Crusellas Tabacco 1800: This is a Cuban barbershop cologne, a fact that surely merits some ironic or sincere indie street cred. It comes in an unadorned plastic bottle and it sells for $4 for eight ounces (on par with some of the fancier bottled waters). Tabacco 1800 opens with a sharp, soapy carnation, drifts into a raw, boozy leather (reminiscent of Pinaud Special Reserve, another drugstore cheapie), then fades into floral honey in the manner of Yves Saint Laurent’s Kouros. It’s a rougher, flintier version of Maurer and Wirtz’s Tabac Originale, which renders the same general idea with much more grace and costs five times as much (still only $20). Tabacco 1800 smells a lot like the shaving soap version of Tabac Originale, which has a cult following, to the extent that grooming products have followings.

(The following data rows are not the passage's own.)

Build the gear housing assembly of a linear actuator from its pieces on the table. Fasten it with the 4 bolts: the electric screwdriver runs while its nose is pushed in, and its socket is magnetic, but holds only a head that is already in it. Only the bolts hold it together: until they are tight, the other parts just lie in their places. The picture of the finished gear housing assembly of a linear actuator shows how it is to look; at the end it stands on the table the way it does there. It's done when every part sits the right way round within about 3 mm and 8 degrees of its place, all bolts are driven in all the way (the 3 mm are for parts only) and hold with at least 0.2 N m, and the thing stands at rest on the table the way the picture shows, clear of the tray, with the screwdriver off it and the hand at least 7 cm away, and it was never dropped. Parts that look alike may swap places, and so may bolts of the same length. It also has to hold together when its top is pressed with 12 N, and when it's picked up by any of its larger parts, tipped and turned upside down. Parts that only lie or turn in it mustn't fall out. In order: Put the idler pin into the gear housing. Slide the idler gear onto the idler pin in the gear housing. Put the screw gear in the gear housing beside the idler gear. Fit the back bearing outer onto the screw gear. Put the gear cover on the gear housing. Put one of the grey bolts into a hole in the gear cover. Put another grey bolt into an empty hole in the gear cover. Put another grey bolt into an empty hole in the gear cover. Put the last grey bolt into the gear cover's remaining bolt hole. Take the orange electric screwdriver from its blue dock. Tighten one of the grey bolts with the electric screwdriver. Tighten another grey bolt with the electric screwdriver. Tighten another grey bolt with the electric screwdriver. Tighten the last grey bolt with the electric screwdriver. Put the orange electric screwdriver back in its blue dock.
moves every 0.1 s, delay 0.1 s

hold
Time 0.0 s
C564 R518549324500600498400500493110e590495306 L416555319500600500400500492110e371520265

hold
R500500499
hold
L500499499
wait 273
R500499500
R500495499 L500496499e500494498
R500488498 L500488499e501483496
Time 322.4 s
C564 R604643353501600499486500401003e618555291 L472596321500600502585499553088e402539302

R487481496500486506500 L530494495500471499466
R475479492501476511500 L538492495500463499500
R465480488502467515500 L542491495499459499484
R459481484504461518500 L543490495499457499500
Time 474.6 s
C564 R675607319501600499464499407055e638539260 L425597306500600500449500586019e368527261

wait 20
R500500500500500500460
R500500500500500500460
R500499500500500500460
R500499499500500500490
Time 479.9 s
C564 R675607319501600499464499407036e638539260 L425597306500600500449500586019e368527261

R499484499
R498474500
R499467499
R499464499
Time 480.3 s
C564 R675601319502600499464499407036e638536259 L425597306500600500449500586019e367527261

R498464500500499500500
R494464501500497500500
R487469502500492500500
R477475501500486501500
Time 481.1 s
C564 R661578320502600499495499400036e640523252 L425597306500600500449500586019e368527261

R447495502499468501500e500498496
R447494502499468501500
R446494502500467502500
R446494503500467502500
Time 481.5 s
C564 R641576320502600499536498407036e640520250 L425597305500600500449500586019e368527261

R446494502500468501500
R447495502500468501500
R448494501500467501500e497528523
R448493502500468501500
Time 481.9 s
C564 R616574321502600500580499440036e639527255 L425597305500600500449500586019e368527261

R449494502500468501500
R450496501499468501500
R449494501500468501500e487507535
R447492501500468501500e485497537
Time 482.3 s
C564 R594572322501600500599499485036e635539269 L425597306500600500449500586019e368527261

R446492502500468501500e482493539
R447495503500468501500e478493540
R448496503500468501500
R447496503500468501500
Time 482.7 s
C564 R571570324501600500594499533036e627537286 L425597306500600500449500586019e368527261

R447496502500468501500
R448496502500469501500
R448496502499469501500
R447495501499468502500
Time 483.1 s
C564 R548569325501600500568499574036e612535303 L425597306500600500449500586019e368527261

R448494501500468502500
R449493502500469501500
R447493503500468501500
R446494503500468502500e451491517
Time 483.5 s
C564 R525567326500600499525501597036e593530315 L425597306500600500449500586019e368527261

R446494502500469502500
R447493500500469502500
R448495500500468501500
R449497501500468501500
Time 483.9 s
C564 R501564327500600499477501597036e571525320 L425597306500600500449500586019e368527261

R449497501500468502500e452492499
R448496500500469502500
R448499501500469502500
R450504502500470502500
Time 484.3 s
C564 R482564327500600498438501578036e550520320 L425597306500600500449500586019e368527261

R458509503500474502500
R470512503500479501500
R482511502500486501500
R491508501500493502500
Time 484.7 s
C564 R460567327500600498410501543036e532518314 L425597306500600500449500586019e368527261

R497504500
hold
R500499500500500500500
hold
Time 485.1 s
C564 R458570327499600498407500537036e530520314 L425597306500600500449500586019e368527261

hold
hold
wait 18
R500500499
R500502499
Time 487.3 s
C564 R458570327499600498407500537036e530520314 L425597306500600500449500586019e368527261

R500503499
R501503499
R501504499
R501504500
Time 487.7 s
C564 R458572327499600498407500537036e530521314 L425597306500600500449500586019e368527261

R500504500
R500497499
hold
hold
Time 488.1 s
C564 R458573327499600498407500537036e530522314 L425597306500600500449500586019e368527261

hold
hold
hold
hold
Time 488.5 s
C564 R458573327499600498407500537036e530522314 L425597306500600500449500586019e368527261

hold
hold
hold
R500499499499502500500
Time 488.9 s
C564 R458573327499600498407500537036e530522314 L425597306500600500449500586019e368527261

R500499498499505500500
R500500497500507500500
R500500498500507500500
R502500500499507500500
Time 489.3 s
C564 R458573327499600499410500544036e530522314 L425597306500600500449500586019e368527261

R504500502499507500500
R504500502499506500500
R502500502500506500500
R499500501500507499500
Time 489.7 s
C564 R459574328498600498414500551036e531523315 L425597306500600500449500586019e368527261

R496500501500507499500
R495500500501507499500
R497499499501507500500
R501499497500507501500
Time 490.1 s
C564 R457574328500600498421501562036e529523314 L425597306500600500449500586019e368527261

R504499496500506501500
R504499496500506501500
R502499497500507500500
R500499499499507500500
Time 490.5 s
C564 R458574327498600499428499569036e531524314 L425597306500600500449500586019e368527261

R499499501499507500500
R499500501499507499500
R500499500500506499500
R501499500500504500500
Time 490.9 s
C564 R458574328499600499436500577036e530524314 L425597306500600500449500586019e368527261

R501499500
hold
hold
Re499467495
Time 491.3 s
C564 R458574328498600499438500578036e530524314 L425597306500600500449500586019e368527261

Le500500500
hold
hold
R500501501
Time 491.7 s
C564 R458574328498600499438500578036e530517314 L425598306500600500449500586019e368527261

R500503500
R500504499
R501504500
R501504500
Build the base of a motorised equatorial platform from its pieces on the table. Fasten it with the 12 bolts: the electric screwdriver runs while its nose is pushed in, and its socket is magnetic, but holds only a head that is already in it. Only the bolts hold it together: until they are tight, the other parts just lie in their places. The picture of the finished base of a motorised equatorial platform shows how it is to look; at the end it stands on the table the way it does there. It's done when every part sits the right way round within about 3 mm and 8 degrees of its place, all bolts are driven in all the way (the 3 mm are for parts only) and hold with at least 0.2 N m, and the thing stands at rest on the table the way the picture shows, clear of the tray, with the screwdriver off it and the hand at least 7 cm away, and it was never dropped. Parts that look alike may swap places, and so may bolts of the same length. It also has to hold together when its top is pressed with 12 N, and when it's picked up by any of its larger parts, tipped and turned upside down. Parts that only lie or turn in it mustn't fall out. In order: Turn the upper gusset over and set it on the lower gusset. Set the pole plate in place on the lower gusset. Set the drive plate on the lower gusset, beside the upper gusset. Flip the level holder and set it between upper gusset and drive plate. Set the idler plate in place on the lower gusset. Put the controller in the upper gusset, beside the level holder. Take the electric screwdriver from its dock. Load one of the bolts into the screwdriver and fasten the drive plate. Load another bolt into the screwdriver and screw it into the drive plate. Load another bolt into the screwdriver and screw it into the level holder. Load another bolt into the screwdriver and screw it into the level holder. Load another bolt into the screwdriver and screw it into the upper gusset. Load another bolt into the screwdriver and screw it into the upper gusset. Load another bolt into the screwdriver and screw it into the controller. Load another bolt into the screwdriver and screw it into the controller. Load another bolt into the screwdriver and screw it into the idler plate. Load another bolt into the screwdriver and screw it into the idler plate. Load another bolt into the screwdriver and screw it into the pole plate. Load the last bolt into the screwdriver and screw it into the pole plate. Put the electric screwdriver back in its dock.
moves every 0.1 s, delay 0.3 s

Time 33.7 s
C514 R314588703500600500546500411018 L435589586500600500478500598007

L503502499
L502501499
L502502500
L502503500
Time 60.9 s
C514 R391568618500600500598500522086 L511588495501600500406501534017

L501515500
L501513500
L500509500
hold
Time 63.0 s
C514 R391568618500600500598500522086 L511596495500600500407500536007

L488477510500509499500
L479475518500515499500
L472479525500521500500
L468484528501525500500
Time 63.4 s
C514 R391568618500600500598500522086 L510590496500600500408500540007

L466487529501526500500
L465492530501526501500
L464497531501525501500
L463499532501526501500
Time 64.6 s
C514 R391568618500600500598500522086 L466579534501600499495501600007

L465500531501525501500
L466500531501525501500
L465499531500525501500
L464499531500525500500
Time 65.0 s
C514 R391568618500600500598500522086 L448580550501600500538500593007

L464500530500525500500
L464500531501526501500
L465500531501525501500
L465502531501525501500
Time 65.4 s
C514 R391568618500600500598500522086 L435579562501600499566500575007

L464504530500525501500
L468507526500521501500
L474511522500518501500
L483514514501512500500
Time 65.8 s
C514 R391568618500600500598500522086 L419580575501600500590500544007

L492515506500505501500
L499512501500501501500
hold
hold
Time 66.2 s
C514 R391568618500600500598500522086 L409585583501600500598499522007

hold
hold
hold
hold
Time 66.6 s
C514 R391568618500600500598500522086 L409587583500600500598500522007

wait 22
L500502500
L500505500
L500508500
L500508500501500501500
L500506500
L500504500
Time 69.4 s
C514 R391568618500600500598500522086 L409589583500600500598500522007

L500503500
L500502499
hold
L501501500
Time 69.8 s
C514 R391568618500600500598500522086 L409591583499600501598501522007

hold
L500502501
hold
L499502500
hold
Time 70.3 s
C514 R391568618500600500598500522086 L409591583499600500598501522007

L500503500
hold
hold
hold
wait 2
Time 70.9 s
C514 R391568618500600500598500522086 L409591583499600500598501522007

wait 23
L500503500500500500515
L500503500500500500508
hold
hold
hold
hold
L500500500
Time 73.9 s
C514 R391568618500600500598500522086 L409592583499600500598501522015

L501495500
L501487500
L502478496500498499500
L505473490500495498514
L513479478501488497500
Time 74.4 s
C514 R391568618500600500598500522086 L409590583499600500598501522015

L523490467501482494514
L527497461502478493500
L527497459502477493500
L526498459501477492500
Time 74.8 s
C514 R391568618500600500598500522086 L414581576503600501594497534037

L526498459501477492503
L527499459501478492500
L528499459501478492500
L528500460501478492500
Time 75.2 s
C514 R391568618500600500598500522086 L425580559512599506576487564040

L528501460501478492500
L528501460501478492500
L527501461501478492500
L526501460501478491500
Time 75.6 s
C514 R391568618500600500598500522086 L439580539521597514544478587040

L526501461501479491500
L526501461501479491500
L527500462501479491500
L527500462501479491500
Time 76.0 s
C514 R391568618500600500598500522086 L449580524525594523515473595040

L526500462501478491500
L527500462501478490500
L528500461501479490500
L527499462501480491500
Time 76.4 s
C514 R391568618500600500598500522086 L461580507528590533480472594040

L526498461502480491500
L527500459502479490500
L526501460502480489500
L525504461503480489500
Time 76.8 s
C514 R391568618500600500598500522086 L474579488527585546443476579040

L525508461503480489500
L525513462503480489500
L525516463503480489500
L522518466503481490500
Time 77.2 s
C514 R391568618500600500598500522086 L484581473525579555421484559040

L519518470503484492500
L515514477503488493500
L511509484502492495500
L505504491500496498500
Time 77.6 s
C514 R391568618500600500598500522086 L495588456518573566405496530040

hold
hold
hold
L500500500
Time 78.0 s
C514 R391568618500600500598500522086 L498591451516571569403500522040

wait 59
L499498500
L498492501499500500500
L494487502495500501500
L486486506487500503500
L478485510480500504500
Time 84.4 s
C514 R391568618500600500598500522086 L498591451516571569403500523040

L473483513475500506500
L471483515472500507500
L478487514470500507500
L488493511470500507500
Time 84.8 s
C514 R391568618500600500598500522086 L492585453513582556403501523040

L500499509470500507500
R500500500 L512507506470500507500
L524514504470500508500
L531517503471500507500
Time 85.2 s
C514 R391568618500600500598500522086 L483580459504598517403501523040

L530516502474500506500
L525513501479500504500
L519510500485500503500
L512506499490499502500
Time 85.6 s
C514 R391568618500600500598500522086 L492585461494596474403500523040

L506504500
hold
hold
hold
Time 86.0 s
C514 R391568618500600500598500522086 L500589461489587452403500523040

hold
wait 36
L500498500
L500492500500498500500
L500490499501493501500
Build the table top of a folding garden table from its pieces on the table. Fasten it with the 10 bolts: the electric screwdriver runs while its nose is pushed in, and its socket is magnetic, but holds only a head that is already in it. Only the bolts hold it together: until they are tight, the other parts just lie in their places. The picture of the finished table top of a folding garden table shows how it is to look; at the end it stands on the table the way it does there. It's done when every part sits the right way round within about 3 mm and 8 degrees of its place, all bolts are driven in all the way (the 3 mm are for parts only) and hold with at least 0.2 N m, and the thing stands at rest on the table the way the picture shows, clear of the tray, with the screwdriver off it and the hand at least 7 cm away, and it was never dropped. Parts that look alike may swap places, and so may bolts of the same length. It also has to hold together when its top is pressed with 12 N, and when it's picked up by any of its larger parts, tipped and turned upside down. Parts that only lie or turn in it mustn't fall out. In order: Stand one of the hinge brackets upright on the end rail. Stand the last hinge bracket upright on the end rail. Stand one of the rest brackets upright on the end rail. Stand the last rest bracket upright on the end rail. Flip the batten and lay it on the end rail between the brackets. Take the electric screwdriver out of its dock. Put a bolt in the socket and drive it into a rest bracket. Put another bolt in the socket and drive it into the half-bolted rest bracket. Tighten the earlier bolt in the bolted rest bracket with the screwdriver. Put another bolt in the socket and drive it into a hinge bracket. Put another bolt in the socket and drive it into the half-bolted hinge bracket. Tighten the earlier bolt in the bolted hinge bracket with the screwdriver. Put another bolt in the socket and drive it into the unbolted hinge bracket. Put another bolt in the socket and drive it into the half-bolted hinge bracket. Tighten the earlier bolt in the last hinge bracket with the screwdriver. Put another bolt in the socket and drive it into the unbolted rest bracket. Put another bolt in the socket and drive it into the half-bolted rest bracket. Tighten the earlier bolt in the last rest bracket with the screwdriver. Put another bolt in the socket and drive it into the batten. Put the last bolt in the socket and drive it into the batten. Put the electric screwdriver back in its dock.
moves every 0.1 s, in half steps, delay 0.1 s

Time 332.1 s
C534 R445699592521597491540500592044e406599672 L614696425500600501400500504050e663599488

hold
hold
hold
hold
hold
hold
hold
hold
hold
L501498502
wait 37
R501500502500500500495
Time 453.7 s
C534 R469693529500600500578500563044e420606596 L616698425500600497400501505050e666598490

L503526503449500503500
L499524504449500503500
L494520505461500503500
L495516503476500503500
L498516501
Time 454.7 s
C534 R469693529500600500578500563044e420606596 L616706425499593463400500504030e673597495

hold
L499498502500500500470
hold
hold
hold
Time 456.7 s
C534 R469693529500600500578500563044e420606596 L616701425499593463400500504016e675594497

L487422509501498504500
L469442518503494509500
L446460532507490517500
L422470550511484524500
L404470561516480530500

Anucci Man: This weird little Italian cologne comes in a glass bottle shaped like a golf ball with another, smaller golf ball sitting atop it (if they had been the same size they might have resembled a portion of the male anatomy associated only rarely with delightful odors). The box has a picture of a golfer on it, though the scent itself suggests that the wearer would find golf horribly petit bourgeois. Anucci Man is foppish in the extreme, with a clear floral opening reminiscent of Herbal Essences shampoo, but not as sweet. This is as close to feminine as you can get without actually being feminine, but it’s also quite engaging. It features a very wet violet smell, a long middle note, which is floral and quite pleasant, and a finale of quite generic amber. The Italians made Anucci sweet and fey, but they also made it blisteringly powerful and long lasting. One could buy it for a golfer as long as one would not be upset when he throws it away or gives it to his wife.
Creed Green Irish Tweed: Creed insists on an obnoxious marketing campaign that claims that the firm has been producing fragrances for 300 years, and that its current family owners (old Olivier and the dissipated popinjay Erwin) fly around the world gathering precious raw ingredients like villains in an Indiana Jones movie. This is obviously balderdash, but the good news is that the company makes some really good fragrances, chief among them Green Irish Tweed. GIT relies on a wildly bitter, sharp, lance-like violet leaf smell that keeps going for almost the entire duration of the cologne (which is at least 10 hours). The bitter violet is like a hussar capering before a pyramid of cannonballs, the cannonballs glinting dark and smooth (like the sandalwood and amber of the scent’s base), the hussar's horse rearing and his braid sparkling in the sun, his saber pointing to the sky. The perfumer Pierre Bourdon composed both GIT and Davidoff’s Cool Water, and GIT is like Cool Water in the sense that all pizzas are alike; same genre, different league. Green Irish Tweed is wildly overpriced but quite beautiful, and it sells well enough to invite legions of Internet fakes.